Fonte: facebook
di Alfredo Morganti – 13 aprile 2015
Antonio Sciotto sul ‘Manifesto’ lo ha spiegato con poche ed efficaci parole: “Cosa sia questo ‘tesoretto’, e come sia saltato fuori, è presto detto: è equivalente allo 0,1% di deficit che il governo ha deciso di utilizzare, scegliendo di confermare per quest’anno il 2,6%, anche se avrebbe potuto – coerentemente con le previsioni del passato – tenersi sul 2,5%”. Il tesoretto è un deficit, insomma. I cui interessi non li paga Renzi, ma li pagano gli italiani (anzi l’Azienda Italia, come dicono i padroni). Scegliendo di confermare il 2,6% (visti i margini di flessibilità concessi dall’UE – ed ecco perché Renzi si batteva per quei margini), il Governo si è tenuto in tasca, nella propria disponibilità, un bel pezzo di deficit, lo ha chiamato ‘bonus’ e adesso è pronto a farci il regaletto. Che proprio un regaletto non è. Perché questo dono non è donato, ma acquistato con la finanziaria, e noi lo paghiamo a rate con gli interessi. Così, non solo non dovremmo dire grazie a nessuno, ma dobbiamo anche accingerci a pagare le cambiali. Ha ragione Renzi, non lo chiamate ‘tesoretto’, perché non lo è, chiamateli ‘buffi’, come si dice a Roma, ‘farfalle’, cambiali, debiti. Non è di certo un ‘dono’, perché dovrete pagarlo salatamente.

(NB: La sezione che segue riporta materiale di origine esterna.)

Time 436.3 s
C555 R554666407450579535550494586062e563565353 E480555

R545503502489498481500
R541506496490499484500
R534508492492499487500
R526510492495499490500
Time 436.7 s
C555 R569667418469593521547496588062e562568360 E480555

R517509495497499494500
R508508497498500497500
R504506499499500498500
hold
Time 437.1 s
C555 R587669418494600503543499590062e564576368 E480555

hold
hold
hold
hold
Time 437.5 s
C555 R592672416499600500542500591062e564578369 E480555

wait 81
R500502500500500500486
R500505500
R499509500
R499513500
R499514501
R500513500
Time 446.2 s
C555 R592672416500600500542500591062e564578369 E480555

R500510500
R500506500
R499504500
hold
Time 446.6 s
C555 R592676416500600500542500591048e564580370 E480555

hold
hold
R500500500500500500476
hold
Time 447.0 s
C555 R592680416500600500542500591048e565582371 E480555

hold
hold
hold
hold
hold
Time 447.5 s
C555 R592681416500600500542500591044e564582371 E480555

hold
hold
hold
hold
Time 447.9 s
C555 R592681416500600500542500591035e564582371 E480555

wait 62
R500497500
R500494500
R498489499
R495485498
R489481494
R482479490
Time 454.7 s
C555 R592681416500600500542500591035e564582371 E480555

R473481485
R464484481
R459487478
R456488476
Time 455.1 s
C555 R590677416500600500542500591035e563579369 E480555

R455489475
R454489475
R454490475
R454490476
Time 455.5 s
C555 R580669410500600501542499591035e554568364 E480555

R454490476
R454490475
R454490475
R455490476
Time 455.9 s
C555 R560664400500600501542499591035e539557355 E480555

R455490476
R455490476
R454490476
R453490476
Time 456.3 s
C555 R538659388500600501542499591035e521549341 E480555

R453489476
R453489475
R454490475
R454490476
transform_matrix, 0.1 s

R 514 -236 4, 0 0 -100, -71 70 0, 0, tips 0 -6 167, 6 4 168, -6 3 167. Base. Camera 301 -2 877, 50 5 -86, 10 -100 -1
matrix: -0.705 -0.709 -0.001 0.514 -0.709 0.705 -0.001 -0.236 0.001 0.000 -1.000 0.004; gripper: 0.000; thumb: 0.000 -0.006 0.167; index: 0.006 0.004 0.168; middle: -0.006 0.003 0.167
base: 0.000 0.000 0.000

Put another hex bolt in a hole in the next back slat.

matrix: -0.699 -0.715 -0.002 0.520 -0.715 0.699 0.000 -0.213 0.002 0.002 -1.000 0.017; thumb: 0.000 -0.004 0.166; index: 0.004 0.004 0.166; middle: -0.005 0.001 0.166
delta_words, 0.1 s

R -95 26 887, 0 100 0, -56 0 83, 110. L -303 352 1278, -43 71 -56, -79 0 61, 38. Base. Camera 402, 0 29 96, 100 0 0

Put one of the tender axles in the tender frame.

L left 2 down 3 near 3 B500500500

Peraltro, siamo così a ridosso delle elezioni regionali che il bonus è chiaramente un ‘incentivo’ elettorale. Siccome, però, siamo pure un po’ in anticipo (le scadenze del DEF purtroppo non sembrano collimare con le prossime campagne), si deve attendere tanticchia, fare melina, creare suspense, tenere caldo il metallo da battere. Intanto sale la febbre e tutti sembrano partecipare al ‘giochino’ del bonus al popolo con proposte bizzarre o meno. Al di là di ciò, sembra altresì evidente che il finanziamento pubblico non è stato affatto abolito, o meglio ha appena cambiato natura: non va ai partiti, né come rimborso elettorale. È diventato un’arma in più per il governo, che crea dal nulla (anzi dal deficit) dei bonus elettorali ad hoc e li lancia al popolo, come fossero delle scarpe destre (in attesa che il risultato favorevole liberi il successivo lancio delle scarpe sinistre). Perché, si sa, al popolo bisogna lanciare caramelle dai balconi, certo caramelle molto costose, che pagheranno i popolani dopo, ma poco importa. È la stessa filosofia di Petrolini che impersona Nerone, in fondo. Roma brucia e lui blandisce il popolo dal balcone, ma intanto si rivolge ai suoi e spiega: “il popolo è ignorante… vo’ li quatrini…”.